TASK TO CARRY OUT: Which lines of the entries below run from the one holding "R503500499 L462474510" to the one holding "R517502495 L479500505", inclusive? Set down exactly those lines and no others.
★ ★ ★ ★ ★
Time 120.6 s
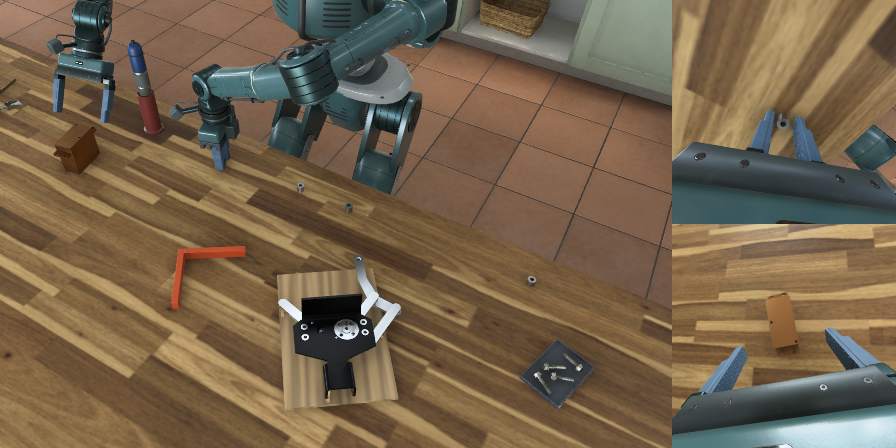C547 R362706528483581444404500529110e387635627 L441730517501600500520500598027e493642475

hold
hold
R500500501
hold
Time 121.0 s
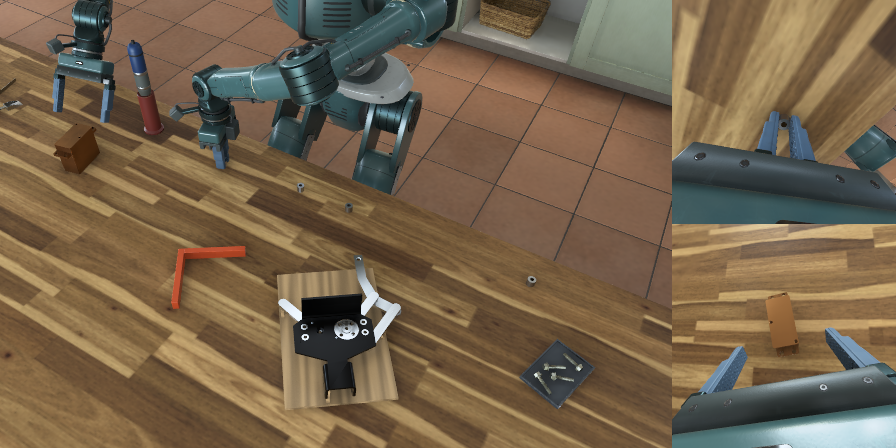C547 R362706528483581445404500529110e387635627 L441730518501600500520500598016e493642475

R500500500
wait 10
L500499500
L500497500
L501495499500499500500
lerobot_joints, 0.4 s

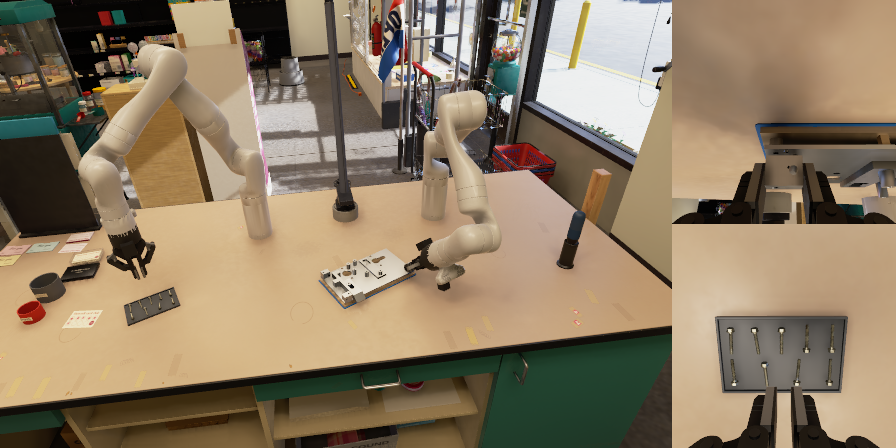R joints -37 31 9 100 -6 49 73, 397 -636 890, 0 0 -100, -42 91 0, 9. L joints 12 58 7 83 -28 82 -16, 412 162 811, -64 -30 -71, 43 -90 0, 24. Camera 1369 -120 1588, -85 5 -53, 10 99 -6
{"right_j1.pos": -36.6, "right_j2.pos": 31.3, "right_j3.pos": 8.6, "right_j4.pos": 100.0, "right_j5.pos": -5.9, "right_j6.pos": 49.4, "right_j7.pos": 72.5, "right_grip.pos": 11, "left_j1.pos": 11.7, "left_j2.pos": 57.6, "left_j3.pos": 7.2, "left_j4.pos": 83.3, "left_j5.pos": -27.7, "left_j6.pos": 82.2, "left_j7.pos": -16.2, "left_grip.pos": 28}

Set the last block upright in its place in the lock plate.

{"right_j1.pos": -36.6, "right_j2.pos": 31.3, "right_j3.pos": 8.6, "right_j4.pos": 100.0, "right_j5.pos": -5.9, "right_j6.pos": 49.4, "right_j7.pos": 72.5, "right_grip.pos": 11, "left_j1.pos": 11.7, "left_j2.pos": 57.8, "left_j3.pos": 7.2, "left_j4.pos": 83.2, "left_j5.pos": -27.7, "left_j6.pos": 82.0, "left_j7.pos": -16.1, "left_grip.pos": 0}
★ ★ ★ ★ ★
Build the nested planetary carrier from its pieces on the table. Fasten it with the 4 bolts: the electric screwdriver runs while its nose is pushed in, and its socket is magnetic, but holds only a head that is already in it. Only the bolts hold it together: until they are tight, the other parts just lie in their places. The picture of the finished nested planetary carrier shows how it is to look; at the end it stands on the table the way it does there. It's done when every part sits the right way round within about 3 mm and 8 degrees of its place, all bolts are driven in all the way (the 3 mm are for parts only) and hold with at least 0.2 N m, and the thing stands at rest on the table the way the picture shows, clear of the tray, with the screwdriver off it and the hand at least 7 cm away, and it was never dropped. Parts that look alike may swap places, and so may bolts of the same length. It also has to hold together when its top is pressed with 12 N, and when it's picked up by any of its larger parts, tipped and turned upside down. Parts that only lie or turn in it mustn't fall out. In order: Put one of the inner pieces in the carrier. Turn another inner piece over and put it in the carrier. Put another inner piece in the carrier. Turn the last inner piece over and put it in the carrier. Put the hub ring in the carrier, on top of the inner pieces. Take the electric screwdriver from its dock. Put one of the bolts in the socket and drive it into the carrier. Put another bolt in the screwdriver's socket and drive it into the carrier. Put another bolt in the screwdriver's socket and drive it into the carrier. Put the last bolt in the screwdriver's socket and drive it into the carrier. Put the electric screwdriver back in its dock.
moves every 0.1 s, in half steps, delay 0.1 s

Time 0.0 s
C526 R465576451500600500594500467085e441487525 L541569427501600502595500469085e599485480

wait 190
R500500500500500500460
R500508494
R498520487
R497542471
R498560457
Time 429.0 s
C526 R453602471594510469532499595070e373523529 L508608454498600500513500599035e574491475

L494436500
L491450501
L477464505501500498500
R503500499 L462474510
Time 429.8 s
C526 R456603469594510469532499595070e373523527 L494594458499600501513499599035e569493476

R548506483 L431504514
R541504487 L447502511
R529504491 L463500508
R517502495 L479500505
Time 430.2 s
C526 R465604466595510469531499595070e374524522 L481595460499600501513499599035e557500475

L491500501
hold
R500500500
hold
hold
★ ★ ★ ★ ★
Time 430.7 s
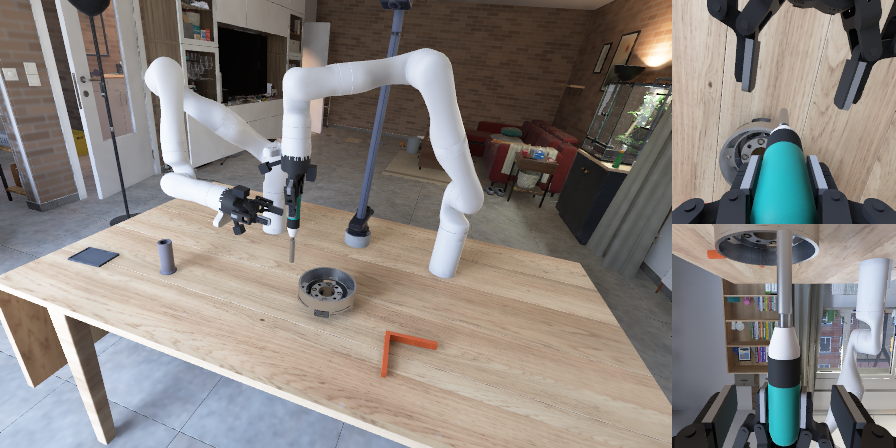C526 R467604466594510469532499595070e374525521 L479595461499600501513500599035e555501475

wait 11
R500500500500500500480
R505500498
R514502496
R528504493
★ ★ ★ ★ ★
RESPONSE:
R503500499 L462474510
Time 429.8 s
C526 R456603469594510469532499595070e373523527 L494594458499600501513499599035e569493476

R548506483 L431504514
R541504487 L447502511
R529504491 L463500508
R517502495 L479500505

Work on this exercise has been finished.